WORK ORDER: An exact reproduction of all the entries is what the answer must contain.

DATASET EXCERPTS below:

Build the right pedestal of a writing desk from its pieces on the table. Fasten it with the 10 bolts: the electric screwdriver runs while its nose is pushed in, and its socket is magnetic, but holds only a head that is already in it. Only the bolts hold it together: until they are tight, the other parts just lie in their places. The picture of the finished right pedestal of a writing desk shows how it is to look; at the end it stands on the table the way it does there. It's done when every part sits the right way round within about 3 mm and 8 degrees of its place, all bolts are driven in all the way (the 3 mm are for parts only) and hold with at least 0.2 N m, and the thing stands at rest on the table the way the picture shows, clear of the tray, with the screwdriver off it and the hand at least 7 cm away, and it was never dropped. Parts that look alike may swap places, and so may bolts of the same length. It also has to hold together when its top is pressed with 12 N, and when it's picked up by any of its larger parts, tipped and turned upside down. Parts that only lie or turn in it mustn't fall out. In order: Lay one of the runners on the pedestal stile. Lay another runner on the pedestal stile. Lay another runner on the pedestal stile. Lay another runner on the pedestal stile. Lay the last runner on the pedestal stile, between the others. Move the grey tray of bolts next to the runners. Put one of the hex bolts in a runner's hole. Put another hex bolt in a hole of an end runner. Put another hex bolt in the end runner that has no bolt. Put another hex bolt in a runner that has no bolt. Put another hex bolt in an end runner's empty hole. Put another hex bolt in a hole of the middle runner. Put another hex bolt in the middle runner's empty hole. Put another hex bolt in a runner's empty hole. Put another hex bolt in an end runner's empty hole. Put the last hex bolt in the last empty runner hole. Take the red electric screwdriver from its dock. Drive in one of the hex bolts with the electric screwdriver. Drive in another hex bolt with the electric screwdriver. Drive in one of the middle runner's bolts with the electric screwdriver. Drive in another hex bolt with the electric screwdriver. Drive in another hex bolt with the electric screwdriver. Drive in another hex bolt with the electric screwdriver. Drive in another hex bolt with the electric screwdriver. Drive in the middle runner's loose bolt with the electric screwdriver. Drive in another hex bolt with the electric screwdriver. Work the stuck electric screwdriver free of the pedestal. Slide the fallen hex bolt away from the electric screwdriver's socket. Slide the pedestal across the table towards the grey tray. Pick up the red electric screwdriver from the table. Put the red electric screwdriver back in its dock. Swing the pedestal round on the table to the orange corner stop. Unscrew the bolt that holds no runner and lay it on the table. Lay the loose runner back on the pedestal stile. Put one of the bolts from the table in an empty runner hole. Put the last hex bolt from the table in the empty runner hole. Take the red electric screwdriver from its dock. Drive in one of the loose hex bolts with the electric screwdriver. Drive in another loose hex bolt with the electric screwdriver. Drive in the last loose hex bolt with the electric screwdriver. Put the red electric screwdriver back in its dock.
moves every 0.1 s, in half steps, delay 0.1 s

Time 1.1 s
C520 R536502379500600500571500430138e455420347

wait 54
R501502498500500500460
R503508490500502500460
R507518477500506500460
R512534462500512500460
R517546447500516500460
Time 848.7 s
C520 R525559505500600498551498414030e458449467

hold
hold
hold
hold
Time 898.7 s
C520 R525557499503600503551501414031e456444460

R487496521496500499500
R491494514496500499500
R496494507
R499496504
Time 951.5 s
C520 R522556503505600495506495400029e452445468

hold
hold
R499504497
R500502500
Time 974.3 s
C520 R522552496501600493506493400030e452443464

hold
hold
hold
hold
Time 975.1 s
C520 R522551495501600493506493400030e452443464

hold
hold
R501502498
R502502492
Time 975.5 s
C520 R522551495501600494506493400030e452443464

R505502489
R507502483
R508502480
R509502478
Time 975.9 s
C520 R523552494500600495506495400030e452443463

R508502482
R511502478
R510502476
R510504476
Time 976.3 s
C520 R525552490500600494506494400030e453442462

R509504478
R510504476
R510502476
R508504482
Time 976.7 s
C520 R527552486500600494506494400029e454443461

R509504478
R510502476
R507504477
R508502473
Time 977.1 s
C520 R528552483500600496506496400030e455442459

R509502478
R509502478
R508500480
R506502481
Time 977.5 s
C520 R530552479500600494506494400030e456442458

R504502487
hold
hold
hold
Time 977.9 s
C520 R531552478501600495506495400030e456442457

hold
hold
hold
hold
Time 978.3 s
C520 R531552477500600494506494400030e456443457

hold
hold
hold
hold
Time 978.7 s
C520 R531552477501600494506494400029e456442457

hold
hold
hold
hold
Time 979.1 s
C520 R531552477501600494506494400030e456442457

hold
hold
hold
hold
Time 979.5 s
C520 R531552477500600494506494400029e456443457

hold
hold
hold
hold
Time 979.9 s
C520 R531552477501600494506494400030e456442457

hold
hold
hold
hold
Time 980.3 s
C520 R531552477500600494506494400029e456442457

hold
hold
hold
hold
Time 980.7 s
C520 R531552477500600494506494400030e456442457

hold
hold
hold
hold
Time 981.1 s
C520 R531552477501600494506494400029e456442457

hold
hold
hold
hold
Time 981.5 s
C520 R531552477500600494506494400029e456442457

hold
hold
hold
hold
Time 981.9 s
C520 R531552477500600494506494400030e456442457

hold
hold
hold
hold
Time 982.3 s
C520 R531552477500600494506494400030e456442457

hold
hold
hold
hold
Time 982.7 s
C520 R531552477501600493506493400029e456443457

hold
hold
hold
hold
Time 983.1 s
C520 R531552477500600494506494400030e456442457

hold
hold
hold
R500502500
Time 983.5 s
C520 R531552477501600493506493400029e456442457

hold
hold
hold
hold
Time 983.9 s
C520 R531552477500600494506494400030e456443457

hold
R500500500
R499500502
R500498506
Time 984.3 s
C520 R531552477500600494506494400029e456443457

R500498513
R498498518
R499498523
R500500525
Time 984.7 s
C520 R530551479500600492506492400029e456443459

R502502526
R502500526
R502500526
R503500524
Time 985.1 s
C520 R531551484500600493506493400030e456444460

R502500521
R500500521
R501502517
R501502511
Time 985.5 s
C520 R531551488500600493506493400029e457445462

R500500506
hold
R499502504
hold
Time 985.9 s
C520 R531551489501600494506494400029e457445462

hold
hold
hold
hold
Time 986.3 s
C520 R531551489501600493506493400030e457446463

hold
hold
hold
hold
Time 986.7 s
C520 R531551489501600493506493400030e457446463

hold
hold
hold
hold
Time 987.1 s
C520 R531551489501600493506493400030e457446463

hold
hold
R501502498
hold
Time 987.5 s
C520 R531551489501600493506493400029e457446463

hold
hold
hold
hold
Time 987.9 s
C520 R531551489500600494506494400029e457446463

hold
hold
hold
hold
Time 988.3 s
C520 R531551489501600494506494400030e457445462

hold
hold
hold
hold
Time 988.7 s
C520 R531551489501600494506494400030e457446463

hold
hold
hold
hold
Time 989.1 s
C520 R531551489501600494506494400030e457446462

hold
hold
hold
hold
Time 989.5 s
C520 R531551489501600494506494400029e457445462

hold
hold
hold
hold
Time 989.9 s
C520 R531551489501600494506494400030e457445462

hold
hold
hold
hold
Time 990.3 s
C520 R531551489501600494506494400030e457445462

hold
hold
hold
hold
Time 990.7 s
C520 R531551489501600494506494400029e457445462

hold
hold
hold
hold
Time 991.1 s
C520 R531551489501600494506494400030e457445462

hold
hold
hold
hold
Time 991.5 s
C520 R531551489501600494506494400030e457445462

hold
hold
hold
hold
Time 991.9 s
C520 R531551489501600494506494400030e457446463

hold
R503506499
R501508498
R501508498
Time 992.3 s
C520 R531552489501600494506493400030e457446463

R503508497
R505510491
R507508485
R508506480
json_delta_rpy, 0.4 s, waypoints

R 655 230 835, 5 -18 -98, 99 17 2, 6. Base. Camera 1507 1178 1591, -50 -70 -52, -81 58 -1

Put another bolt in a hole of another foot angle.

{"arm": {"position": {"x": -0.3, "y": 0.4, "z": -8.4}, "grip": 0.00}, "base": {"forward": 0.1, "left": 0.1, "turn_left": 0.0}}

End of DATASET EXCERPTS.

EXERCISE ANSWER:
Build the right pedestal of a writing desk from its pieces on the table. Fasten it with the 10 bolts: the electric screwdriver runs while its nose is pushed in, and its socket is magnetic, but holds only a head that is already in it. Only the bolts hold it together: until they are tight, the other parts just lie in their places. The picture of the finished right pedestal of a writing desk shows how it is to look; at the end it stands on the table the way it does there. It's done when every part sits the right way round within about 3 mm and 8 degrees of its place, all bolts are driven in all the way (the 3 mm are for parts only) and hold with at least 0.2 N m, and the thing stands at rest on the table the way the picture shows, clear of the tray, with the screwdriver off it and the hand at least 7 cm away, and it was never dropped. Parts that look alike may swap places, and so may bolts of the same length. It also has to hold together when its top is pressed with 12 N, and when it's picked up by any of its larger parts, tipped and turned upside down. Parts that only lie or turn in it mustn't fall out. In order: Lay one of the runners on the pedestal stile. Lay another runner on the pedestal stile. Lay another runner on the pedestal stile. Lay another runner on the pedestal stile. Lay the last runner on the pedestal stile, between the others. Move the grey tray of bolts next to the runners. Put one of the hex bolts in a runner's hole. Put another hex bolt in a hole of an end runner. Put another hex bolt in the end runner that has no bolt. Put another hex bolt in a runner that has no bolt. Put another hex bolt in an end runner's empty hole. Put another hex bolt in a hole of the middle runner. Put another hex bolt in the middle runner's empty hole. Put another hex bolt in a runner's empty hole. Put another hex bolt in an end runner's empty hole. Put the last hex bolt in the last empty runner hole. Take the red electric screwdriver from its dock. Drive in one of the hex bolts with the electric screwdriver. Drive in another hex bolt with the electric screwdriver. Drive in one of the middle runner's bolts with the electric screwdriver. Drive in another hex bolt with the electric screwdriver. Drive in another hex bolt with the electric screwdriver. Drive in another hex bolt with the electric screwdriver. Drive in another hex bolt with the electric screwdriver. Drive in the middle runner's loose bolt with the electric screwdriver. Drive in another hex bolt with the electric screwdriver. Work the stuck electric screwdriver free of the pedestal. Slide the fallen hex bolt away from the electric screwdriver's socket. Slide the pedestal across the table towards the grey tray. Pick up the red electric screwdriver from the table. Put the red electric screwdriver back in its dock. Swing the pedestal round on the table to the orange corner stop. Unscrew the bolt that holds no runner and lay it on the table. Lay the loose runner back on the pedestal stile. Put one of the bolts from the table in an empty runner hole. Put the last hex bolt from the table in the empty runner hole. Take the red electric screwdriver from its dock. Drive in one of the loose hex bolts with the electric screwdriver. Drive in another loose hex bolt with the electric screwdriver. Drive in the last loose hex bolt with the electric screwdriver. Put the red electric screwdriver back in its dock.
moves every 0.1 s, in half steps, delay 0.1 s

Time 1.1 s
C520 R536502379500600500571500430138e455420347

wait 54
R501502498500500500460
R503508490500502500460
R507518477500506500460
R512534462500512500460
R517546447500516500460
Time 848.7 s
C520 R525559505500600498551498414030e458449467

hold
hold
hold
hold
Time 898.7 s
C520 R525557499503600503551501414031e456444460

R487496521496500499500
R491494514496500499500
R496494507
R499496504
Time 951.5 s
C520 R522556503505600495506495400029e452445468

hold
hold
R499504497
R500502500
Time 974.3 s
C520 R522552496501600493506493400030e452443464

hold
hold
hold
hold
Time 975.1 s
C520 R522551495501600493506493400030e452443464

hold
hold
R501502498
R502502492
Time 975.5 s
C520 R522551495501600494506493400030e452443464

R505502489
R507502483
R508502480
R509502478
Time 975.9 s
C520 R523552494500600495506495400030e452443463

R508502482
R511502478
R510502476
R510504476
Time 976.3 s
C520 R525552490500600494506494400030e453442462

R509504478
R510504476
R510502476
R508504482
Time 976.7 s
C520 R527552486500600494506494400029e454443461

R509504478
R510502476
R507504477
R508502473
Time 977.1 s
C520 R528552483500600496506496400030e455442459

R509502478
R509502478
R508500480
R506502481
Time 977.5 s
C520 R530552479500600494506494400030e456442458

R504502487
hold
hold
hold
Time 977.9 s
C520 R531552478501600495506495400030e456442457

hold
hold
hold
hold
Time 978.3 s
C520 R531552477500600494506494400030e456443457

hold
hold
hold
hold
Time 978.7 s
C520 R531552477501600494506494400029e456442457

hold
hold
hold
hold
Time 979.1 s
C520 R531552477501600494506494400030e456442457

hold
hold
hold
hold
Time 979.5 s
C520 R531552477500600494506494400029e456443457

hold
hold
hold
hold
Time 979.9 s
C520 R531552477501600494506494400030e456442457

hold
hold
hold
hold
Time 980.3 s
C520 R531552477500600494506494400029e456442457

hold
hold
hold
hold
Time 980.7 s
C520 R531552477500600494506494400030e456442457

hold
hold
hold
hold
Time 981.1 s
C520 R531552477501600494506494400029e456442457

hold
hold
hold
hold
Time 981.5 s
C520 R531552477500600494506494400029e456442457

hold
hold
hold
hold
Time 981.9 s
C520 R531552477500600494506494400030e456442457

hold
hold
hold
hold
Time 982.3 s
C520 R531552477500600494506494400030e456442457

hold
hold
hold
hold
Time 982.7 s
C520 R531552477501600493506493400029e456443457

hold
hold
hold
hold
Time 983.1 s
C520 R531552477500600494506494400030e456442457

hold
hold
hold
R500502500
Time 983.5 s
C520 R531552477501600493506493400029e456442457

hold
hold
hold
hold
Time 983.9 s
C520 R531552477500600494506494400030e456443457

hold
R500500500
R499500502
R500498506
Time 984.3 s
C520 R531552477500600494506494400029e456443457

R500498513
R498498518
R499498523
R500500525
Time 984.7 s
C520 R530551479500600492506492400029e456443459

R502502526
R502500526
R502500526
R503500524
Time 985.1 s
C520 R531551484500600493506493400030e456444460

R502500521
R500500521
R501502517
R501502511
Time 985.5 s
C520 R531551488500600493506493400029e457445462

R500500506
hold
R499502504
hold
Time 985.9 s
C520 R531551489501600494506494400029e457445462

hold
hold
hold
hold
Time 986.3 s
C520 R531551489501600493506493400030e457446463

hold
hold
hold
hold
Time 986.7 s
C520 R531551489501600493506493400030e457446463

hold
hold
hold
hold
Time 987.1 s
C520 R531551489501600493506493400030e457446463

hold
hold
R501502498
hold
Time 987.5 s
C520 R531551489501600493506493400029e457446463

hold
hold
hold
hold
Time 987.9 s
C520 R531551489500600494506494400029e457446463

hold
hold
hold
hold
Time 988.3 s
C520 R531551489501600494506494400030e457445462

hold
hold
hold
hold
Time 988.7 s
C520 R531551489501600494506494400030e457446463

hold
hold
hold
hold
Time 989.1 s
C520 R531551489501600494506494400030e457446462

hold
hold
hold
hold
Time 989.5 s
C520 R531551489501600494506494400029e457445462

hold
hold
hold
hold
Time 989.9 s
C520 R531551489501600494506494400030e457445462

hold
hold
hold
hold
Time 990.3 s
C520 R531551489501600494506494400030e457445462

hold
hold
hold
hold
Time 990.7 s
C520 R531551489501600494506494400029e457445462

hold
hold
hold
hold
Time 991.1 s
C520 R531551489501600494506494400030e457445462

hold
hold
hold
hold
Time 991.5 s
C520 R531551489501600494506494400030e457445462

hold
hold
hold
hold
Time 991.9 s
C520 R531551489501600494506494400030e457446463

hold
R503506499
R501508498
R501508498
Time 992.3 s
C520 R531552489501600494506493400030e457446463

R503508497
R505510491
R507508485
R508506480
json_delta_rpy, 0.4 s, waypoints

R 655 230 835, 5 -18 -98, 99 17 2, 6. Base. Camera 1507 1178 1591, -50 -70 -52, -81 58 -1

Put another bolt in a hole of another foot angle.

{"arm": {"position": {"x": -0.3, "y": 0.4, "z": -8.4}, "grip": 0.00}, "base": {"forward": 0.1, "left": 0.1, "turn_left": 0.0}}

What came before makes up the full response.